Drawing lines is a stupid way of doing it, as:
1. With the mess of overlapping lines they've got, you'd suffer from severe overdraw (which is where raytracing really shines in terms of efficiency) as you can't efficiently cull lines (without clipping them)
2. You wouldn't get the ambient occlusion look where lines close to each other occlude / darken.
As someone who's previously compared Embree and OptiX (and we were given free hardware and support from Nvidia), Embree stacks up really well, and a dual Xeon can match a single top-of-the-line GPU fairly easily for pure ray-intersection performance.
Once you start putting complex shaders and layered materials on top, GPUs start to really suffer: there's a reason a lot of the GPU renders are mostly being used for clean renders like archvis / product design / car renders - they're simple to render. As soon as you stick dirt layers on top, their efficiency really starts to plummet.
> stupid way of doing it
I guess it really depends on what the objective is. I'm not talking speculatively, but concretely it seems like a reasonable way to achieve a few images that they show in the press release. They show two relatively flatly rendered lots-of-tubes images. I know SSAO isn't the same, and I get that there's overdraw, but there are a lot of details in the particular objective they want. In one shot, they show a lot of emissive tubes with depth of field, which is harder to achieve. I suppose if they're happy, they're happy.
> interactive performance for all datasets on a regular Intel Xeon processor, which can render images at 20-25 frames per second (FPS)
There's a big difference between interactive performance and a production-quality render. Something tells me it's not producing 25 frames of noise-free render per second. There isn't enough information here.
> and a dual Xeon can match a single top-of-the-line GPU
At what, like 3x-5x the price? At how many watts? And at what I.T. complexity? A GTX 1080, at better performance than a Titan X, is really a phenomenally good deal. Especially considering I can drop it into an existing workstation with all of my existing software installed on it; especially considering I can rent out computation time on Amazon by the hour.

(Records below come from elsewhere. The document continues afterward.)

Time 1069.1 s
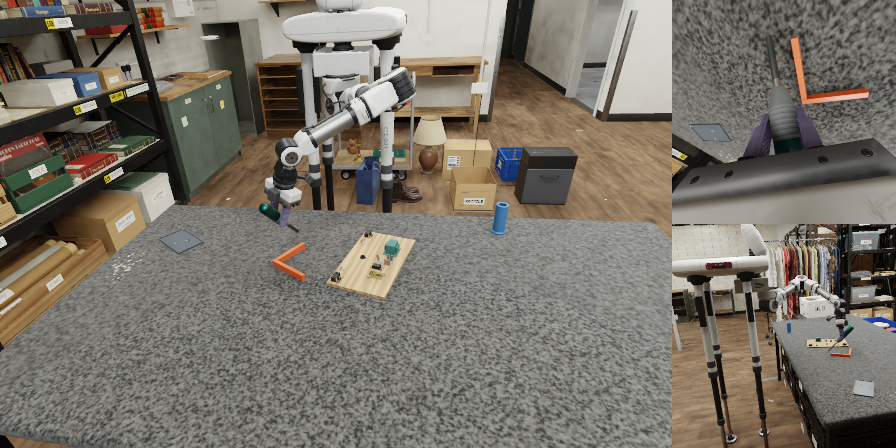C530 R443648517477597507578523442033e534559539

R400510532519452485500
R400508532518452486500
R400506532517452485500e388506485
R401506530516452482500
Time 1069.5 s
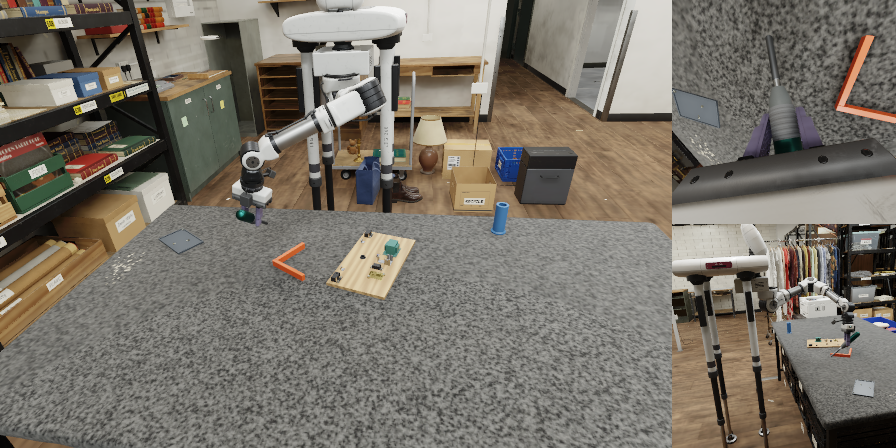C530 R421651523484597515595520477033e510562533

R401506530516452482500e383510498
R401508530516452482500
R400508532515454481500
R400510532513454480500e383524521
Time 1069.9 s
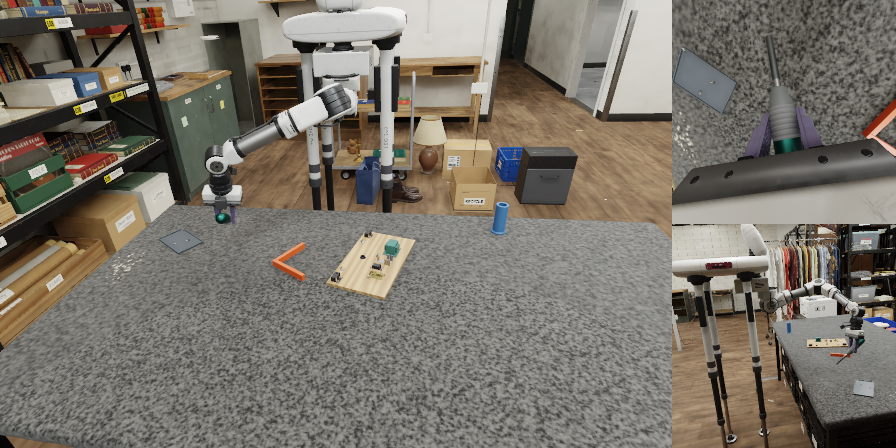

I guess what I'm reacting to is how forced of an example it seems.
I think the objective is rendering a ridiculous amount of stuff - the fact they talk about "lots and lots of RAM" indicates there's no way a GPU is going to be able to render it efficiently without an aggressive culling step: GDDR5 might be very fast, but you've got to get the data onto the GPU first and probably page data as well. This is very often a significant bottleneck for GPUs, and is another reason GPUs aren't used for VFX rendering (at high-end), as 16 GB isn't anywhere near enough.
Production-quality render implies decent lighting and materials - this stuff has neither, so shading is likely to be negligible, and then you're going to be generally constrained by ray / primitive intersection performance.

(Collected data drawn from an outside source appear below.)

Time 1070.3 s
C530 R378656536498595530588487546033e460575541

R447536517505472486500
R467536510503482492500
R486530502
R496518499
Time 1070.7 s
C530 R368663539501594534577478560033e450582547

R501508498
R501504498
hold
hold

No, cheaper (for CPU) : two ~$950 CPU cores vs $3,300 GPU. Granted you need a dual-socket system and twice the RAM to balance and it's easier to stick multiple GPUs in a system than make the jump to 4 sockets, but GPUs aren't really that much of a win... Thermal output and power usage is often worse for GPUs as well.
One of the interesting things to keep in mind is that these new Xeon Phi cards can be used as standalone CPUs, not just as PCIe cards like a GPU. This is the "self-hosted mode" the article talks about. So one can now think about comparing a lone Xeon Phi doing both jobs versus a CPU plus an NVidia GPU.
This article is too fluffy, sounds like it had help from Intel's PR depr.
I certainly hope Phi has more advantages than the write once run anywhere / portability angle they kept pushing.
Has anyone chosen Phi for a real project that was in no way funded or subsidized by Intel?
I'm excited for Xenon Phi even with the expense of it, Intel needs to realize that even though they dominate in x86 they need to price competitively.